Minas
MG: investigações de neonazismo cresceram 900% nos últimos 4 anos, e jovens são alvos fáceis
Escalada de casos nacionais motiva missões do Ministério dos Direitos Humanos; casos extremos costumam acontecer em escolas e faculdades
O crime de neonazismo motivou um aumento de 900% nas investigações da Polícia Civil de Minas Gerais (PCMG) em um período de quatro anos. A instituição abriu 10 inquéritos para apurar suspeitos de fabricar, comercializar ou divulgar elementos do nazismo, como o uso da cruz suástica ou gamada, por exemplo, no ano passado. Em 2019, isso só aconteceu uma vez. Os números, que podem parecer pouco expressivos, na verdade são indicadores de uma escalada de violência que ultrapassa o delimitado na lei: casos extremos de ódio e ataques direcionados. Quando os suspeitos são identificados, não é raro que sejam adolescentes ou jovens adultos. O fenômeno, segundo historiadores da área, tende a atrair os mais jovens e ameaçar instituições de ensino assim como no ápice do nazismo, nos anos 1930. Com informações de O Tempo.
Ele foi localizado por um conexão com um grupo de Santa Catarina. Outras ocorrências que marcam o enfrentamento ao neonazismo no Estado também mostram um protagonismo jovem e ocorrem em colégios e faculdades.
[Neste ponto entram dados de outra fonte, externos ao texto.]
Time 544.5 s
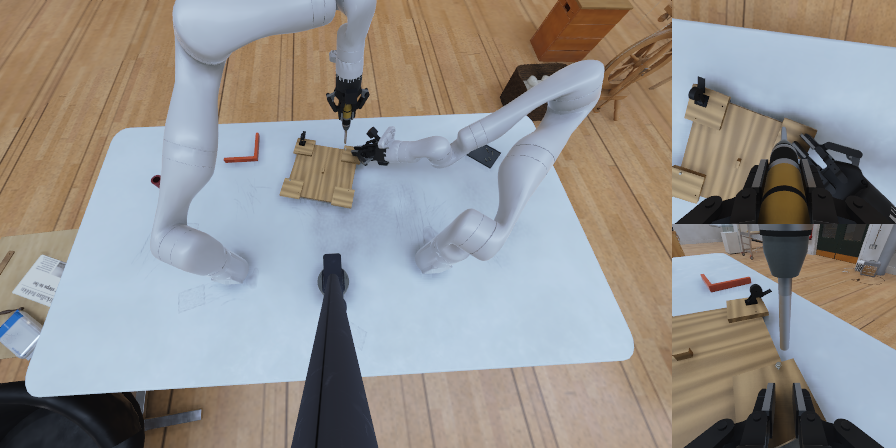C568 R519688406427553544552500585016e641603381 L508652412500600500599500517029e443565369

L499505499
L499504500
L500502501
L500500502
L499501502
Na Escola Municipal José Silvino Diniz, em Contagem, na região metropolitana, paredes foram pichadas com suásticas e mensagens com referências a Hitler, líder do nazismo alemão. O mesmo ocorreu no banheiro da Universidade do Estado de Minas Gerais (UEMG), em Divinópolis, que ficou marcado por um “Viva Hitler”.
“Esse aumento de ocorrências explícitas do neonazismo está cooptando principalmente os jovens pela violência. É um momento de fragilidade, porque o adolescente está numa fase de crise existencial, está buscando uma identidade, uma referência”, afirma a historiadora social Beatriz Brusantin, que é coordenadora do curso de História da Estácio BH e estudou o movimento de extrema direita no mestrado.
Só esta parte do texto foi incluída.